A New Cryptographic Signature Method for DomainKeys Identified Mail (DKIM)
Draft of message to be sent after approval:
From: The IESG <email@example.com> To: IETF-Announce <firstname.lastname@example.org> Cc: The IESG <email@example.com>, firstname.lastname@example.org, email@example.com, firstname.lastname@example.org, email@example.com, firstname.lastname@example.org, email@example.com Subject: Protocol Action: 'A new cryptographic signature method for DKIM' to Proposed Standard (draft-ietf-dcrup-dkim-crypto-14.txt) The IESG has approved the following document: - 'A new cryptographic signature method for DKIM' (draft-ietf-dcrup-dkim-crypto-14.txt) as Proposed Standard This document is the product of the DKIM Crypto Update Working Group.
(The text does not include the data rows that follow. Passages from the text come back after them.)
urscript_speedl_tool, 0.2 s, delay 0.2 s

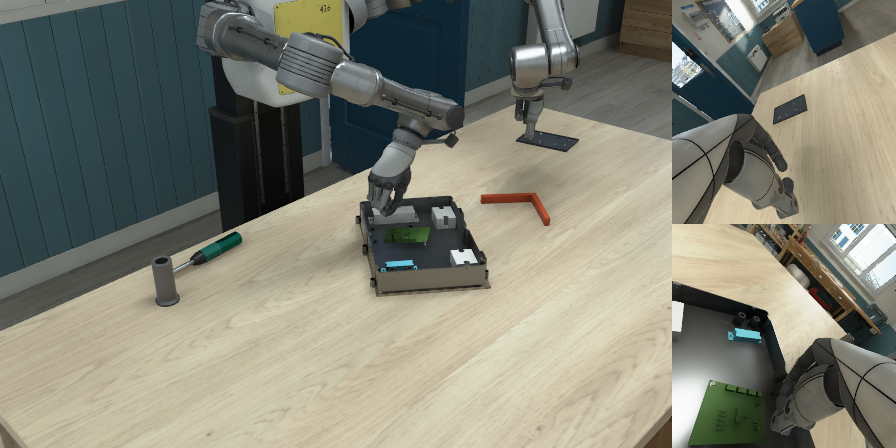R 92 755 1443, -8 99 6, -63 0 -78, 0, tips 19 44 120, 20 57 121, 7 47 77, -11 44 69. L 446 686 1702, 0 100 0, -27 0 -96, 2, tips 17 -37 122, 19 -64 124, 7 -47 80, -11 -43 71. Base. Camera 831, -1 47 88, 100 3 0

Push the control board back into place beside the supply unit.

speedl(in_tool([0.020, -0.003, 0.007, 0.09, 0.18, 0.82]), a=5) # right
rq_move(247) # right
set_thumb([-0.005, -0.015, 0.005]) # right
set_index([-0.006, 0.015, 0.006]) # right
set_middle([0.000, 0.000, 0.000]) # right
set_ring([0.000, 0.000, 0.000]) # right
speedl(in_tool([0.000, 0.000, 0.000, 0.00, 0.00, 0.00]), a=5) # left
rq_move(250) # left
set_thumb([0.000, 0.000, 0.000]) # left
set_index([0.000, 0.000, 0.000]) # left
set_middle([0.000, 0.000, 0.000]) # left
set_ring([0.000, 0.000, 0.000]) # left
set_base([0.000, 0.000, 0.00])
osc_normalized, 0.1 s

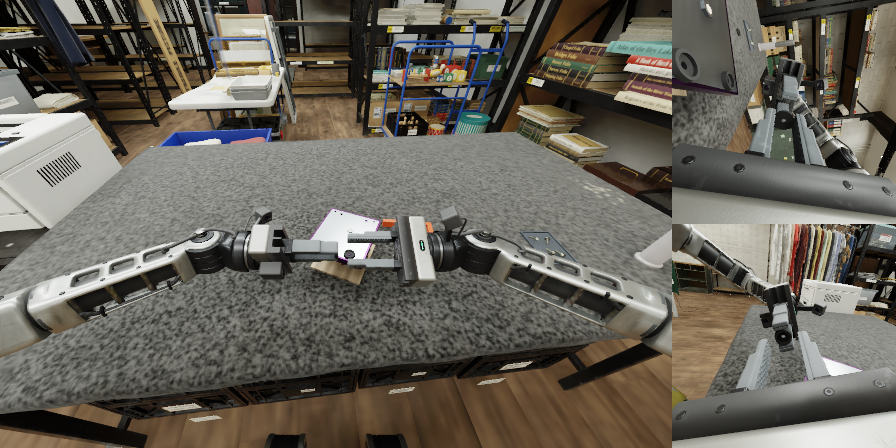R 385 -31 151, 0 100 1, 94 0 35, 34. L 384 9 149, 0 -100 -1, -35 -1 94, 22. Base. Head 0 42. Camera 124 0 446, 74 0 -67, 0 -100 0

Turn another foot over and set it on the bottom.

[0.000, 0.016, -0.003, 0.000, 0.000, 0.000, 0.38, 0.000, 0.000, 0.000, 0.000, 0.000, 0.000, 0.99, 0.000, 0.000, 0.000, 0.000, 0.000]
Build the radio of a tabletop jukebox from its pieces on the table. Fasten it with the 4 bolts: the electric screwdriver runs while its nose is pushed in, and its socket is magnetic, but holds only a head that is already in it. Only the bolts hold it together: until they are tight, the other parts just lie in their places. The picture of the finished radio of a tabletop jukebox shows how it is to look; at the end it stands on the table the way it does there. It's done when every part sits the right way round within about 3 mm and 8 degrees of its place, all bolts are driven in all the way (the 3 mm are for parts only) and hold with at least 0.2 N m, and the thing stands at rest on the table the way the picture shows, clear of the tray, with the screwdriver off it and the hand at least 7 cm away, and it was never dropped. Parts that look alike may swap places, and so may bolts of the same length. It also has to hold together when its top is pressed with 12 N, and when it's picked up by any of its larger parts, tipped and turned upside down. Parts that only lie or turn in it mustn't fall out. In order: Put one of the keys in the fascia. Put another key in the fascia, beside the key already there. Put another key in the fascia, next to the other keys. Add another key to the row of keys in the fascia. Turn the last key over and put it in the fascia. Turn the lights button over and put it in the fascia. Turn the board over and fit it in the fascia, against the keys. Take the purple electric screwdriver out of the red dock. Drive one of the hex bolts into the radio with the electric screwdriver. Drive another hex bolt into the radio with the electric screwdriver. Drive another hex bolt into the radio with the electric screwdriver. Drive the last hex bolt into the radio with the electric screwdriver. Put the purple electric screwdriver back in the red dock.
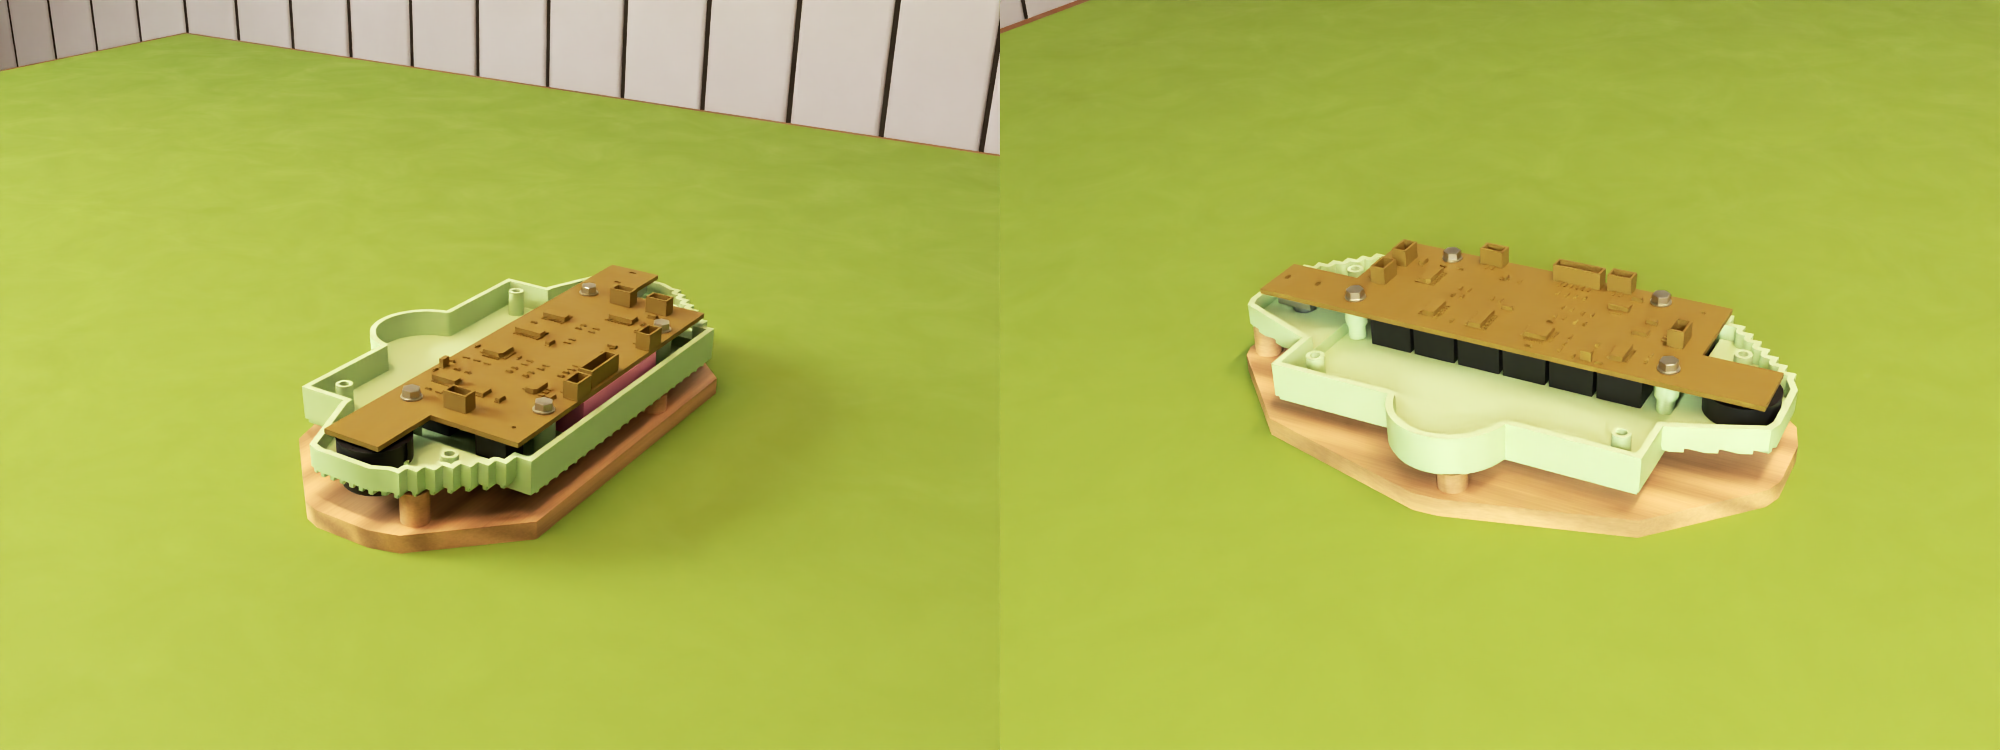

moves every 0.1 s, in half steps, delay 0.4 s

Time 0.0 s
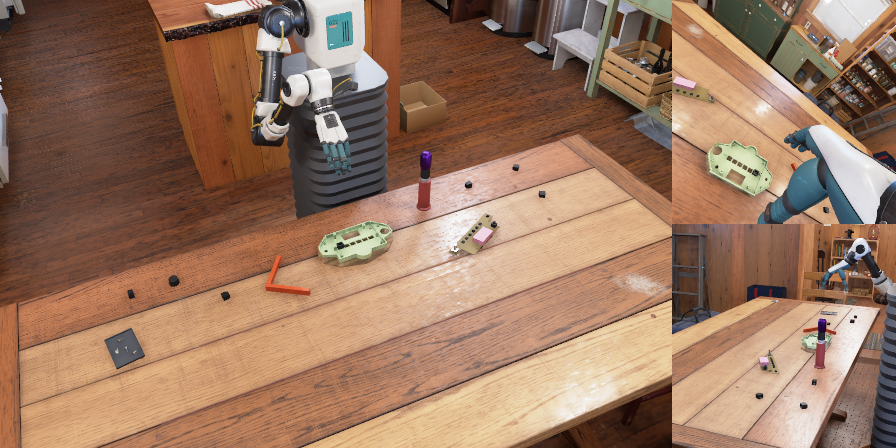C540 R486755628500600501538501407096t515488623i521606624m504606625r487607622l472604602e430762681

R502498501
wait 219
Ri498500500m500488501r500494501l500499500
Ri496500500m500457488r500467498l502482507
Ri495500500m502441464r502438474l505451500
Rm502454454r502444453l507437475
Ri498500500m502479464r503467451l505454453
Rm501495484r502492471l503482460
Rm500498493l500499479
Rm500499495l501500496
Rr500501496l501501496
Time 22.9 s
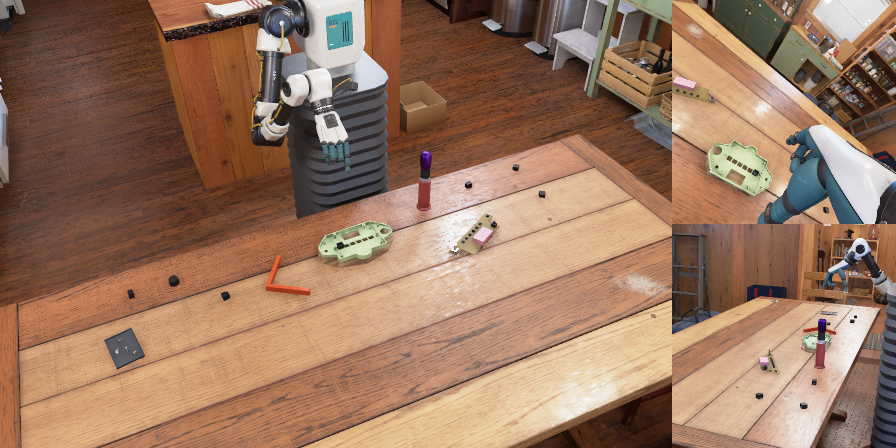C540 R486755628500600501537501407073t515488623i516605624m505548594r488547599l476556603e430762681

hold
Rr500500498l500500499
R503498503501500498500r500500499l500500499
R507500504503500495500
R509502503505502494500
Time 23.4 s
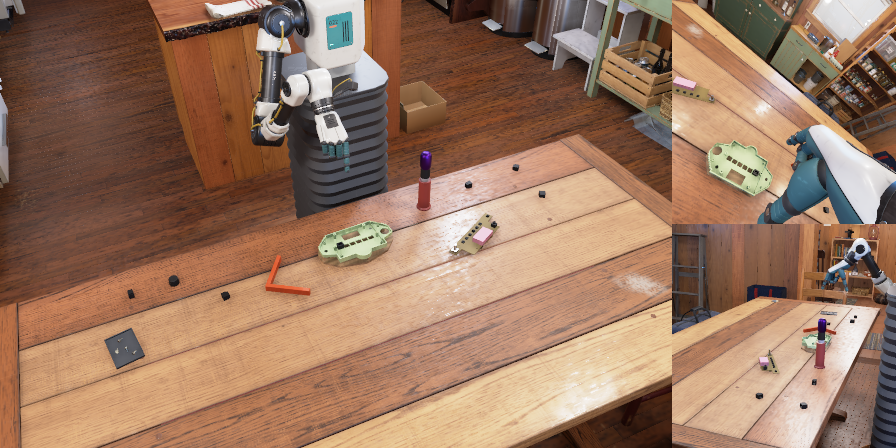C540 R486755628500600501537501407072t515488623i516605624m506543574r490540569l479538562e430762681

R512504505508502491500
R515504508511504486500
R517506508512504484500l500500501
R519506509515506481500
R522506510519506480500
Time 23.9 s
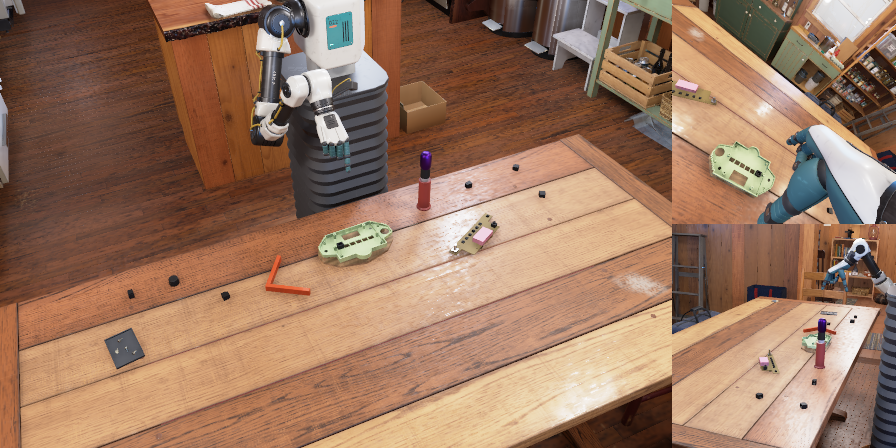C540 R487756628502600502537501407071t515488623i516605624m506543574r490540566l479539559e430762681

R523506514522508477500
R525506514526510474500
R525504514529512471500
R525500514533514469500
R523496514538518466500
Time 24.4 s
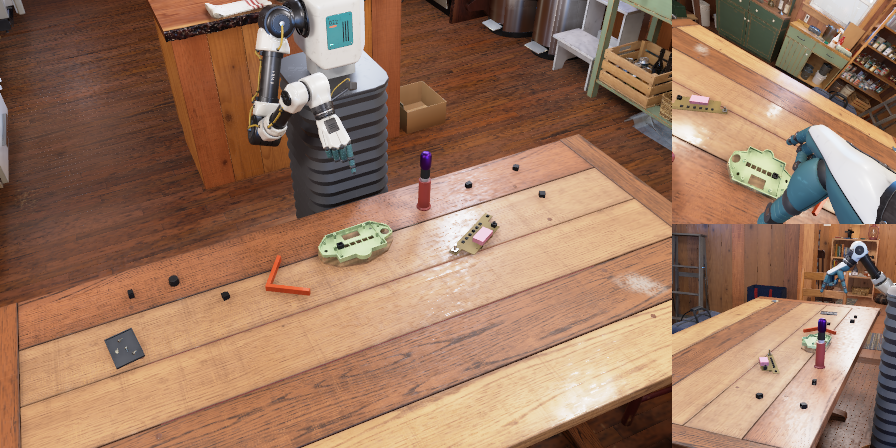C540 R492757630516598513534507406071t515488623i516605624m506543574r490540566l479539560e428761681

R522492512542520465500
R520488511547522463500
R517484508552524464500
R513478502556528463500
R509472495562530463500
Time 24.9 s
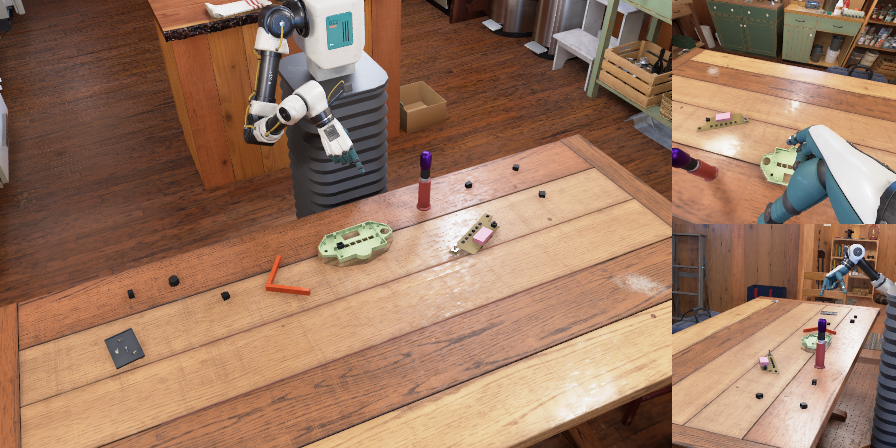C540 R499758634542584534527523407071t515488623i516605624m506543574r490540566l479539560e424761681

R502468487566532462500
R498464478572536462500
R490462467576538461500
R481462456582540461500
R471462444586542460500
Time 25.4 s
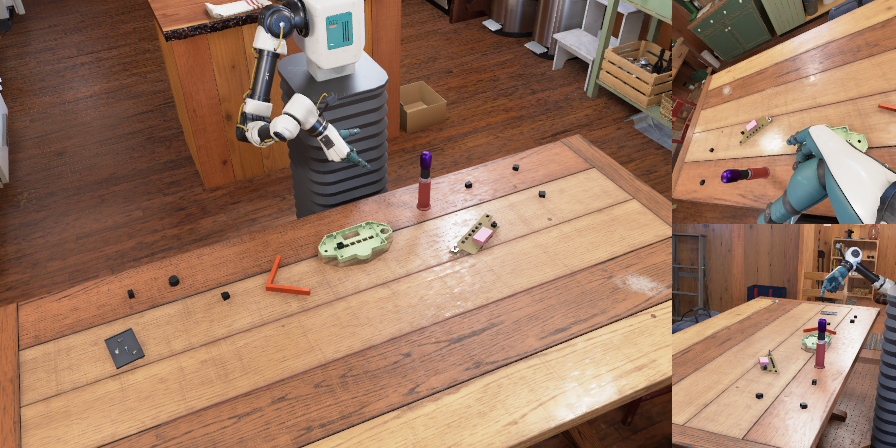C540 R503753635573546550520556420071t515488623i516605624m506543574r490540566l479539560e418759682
The IESG contact persons are Adam Roach, Alexey Melnikov and Ben Campbell. A URL of this Internet Draft is: https://datatracker.ietf.org/doc/draft-ietf-dcrup-dkim-crypto/
Technical Summary DKIM [RFC6376] signs e-mail messages, by creating hashes of the message headers and body and signing the header hash with a digital signature. Message recipients fetch the signature verification key from the DNS. The defining documents specify a single signing algorithm, RSA [RFC3447]. This document adds a new stronger signing algorithm, Edwards-Curve Digital Signature Algorithm using the Curve25519 curve (ed25519), which has much shorter keys than RSA for similar levels of security. This is important in overcoming the practical limitations in storing long keys in DNS. Working Group Summary This document represents the consensus of the DCRUP working group. The need for longer DKIM signing keys has become more acute as compute power (and therefore the ability to factor short RSA keys) increases. Initially, two approaches were considered: (1) publication of key fingerprints (hashes), rather than RSA keys in DNS; (2) use of the ed25519 signing algorithm, which has shorter keys for equivalent cryptographic strength. Ultimately, approach (1) was discarded because (2) was sufficient to satisfy the goals of the specification. There was also significant discussion on the format to be used for publishing ed25529 public keys in DNS; a "raw key" format was adopted (without ASN1/DER wrapping). Document Quality The specification has received extensive review from significant members of the email community and input (such as algorithm selection) from WG technical advisor Eric Rescorla. Multiple interoperating implementations exist, including dkimpy-milter, exim, NoSpamProxy, and OpenDKIM. Personnel The Document Shepherd for this document is Jim Fenton. The responsible Area Director is Alexey Melnikov.